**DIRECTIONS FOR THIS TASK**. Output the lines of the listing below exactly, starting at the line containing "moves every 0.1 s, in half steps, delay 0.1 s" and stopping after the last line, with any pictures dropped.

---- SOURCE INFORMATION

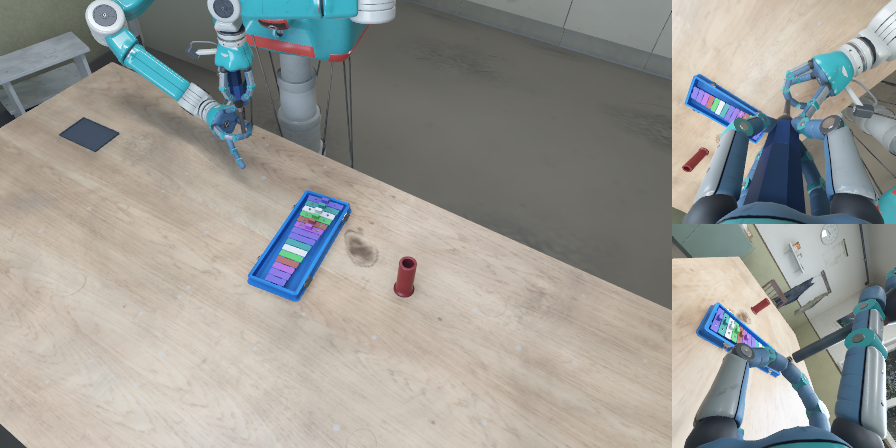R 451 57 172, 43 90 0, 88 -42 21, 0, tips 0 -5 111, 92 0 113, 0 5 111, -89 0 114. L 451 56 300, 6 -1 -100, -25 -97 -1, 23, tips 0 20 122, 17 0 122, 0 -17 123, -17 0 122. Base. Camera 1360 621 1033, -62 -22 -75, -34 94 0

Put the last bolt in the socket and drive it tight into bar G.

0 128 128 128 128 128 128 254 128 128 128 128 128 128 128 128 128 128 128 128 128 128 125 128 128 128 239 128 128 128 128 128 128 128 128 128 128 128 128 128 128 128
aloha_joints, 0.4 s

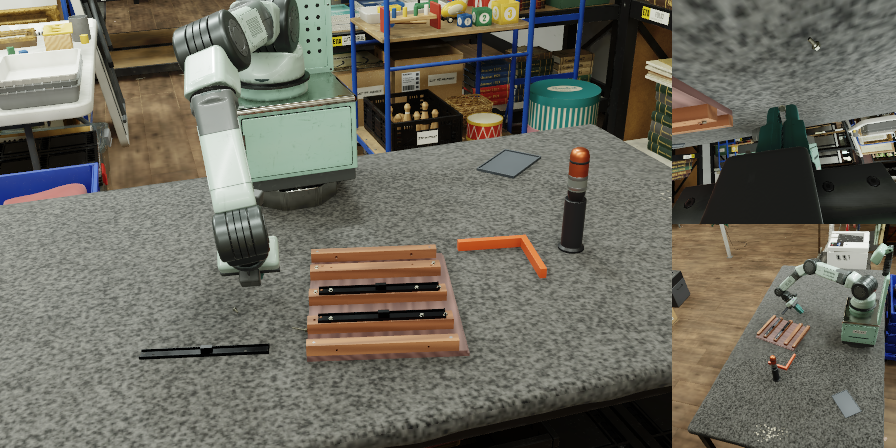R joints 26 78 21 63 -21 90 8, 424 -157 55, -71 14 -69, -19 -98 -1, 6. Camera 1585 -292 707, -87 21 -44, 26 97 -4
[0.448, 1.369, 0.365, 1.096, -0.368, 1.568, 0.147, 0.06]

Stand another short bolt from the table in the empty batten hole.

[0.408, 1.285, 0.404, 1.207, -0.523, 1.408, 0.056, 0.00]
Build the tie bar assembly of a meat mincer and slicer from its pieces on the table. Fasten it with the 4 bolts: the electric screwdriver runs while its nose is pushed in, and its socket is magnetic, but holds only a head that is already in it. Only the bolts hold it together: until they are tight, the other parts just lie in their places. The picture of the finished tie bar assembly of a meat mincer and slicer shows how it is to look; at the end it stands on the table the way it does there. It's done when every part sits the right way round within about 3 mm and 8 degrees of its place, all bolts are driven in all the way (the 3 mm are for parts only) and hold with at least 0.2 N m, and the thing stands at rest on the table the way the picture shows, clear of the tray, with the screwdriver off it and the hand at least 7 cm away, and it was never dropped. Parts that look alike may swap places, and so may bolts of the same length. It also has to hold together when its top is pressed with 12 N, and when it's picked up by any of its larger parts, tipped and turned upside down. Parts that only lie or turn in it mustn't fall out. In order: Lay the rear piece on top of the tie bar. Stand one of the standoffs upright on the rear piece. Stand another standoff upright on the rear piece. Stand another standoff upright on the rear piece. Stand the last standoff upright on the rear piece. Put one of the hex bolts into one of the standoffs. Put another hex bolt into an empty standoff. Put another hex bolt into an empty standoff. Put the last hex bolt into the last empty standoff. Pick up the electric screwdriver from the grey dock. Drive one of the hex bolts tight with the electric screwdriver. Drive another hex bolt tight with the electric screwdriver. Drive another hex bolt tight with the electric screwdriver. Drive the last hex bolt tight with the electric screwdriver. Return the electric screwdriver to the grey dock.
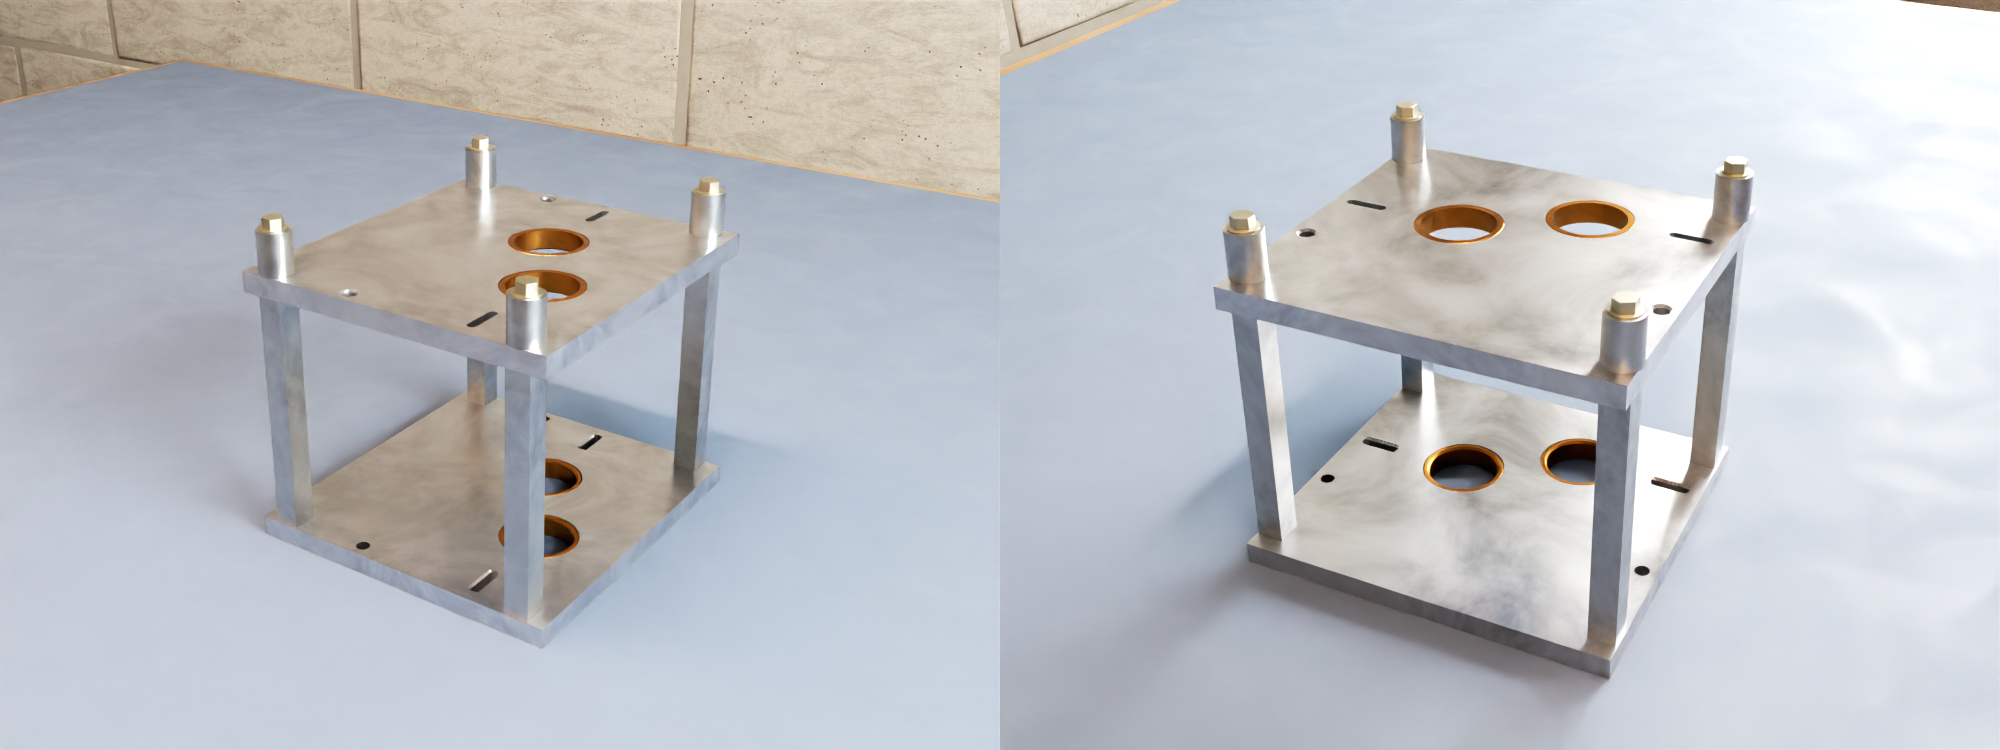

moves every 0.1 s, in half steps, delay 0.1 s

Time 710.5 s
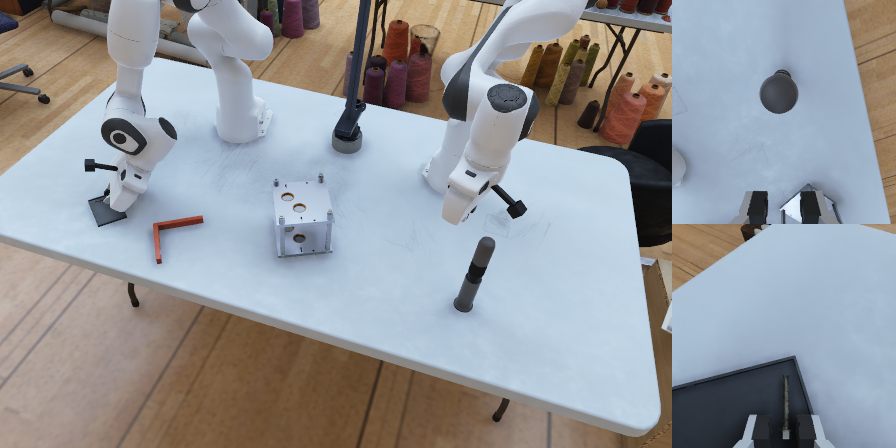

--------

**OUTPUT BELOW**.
moves every 0.1 s, in half steps, delay 0.1 s

Time 710.5 s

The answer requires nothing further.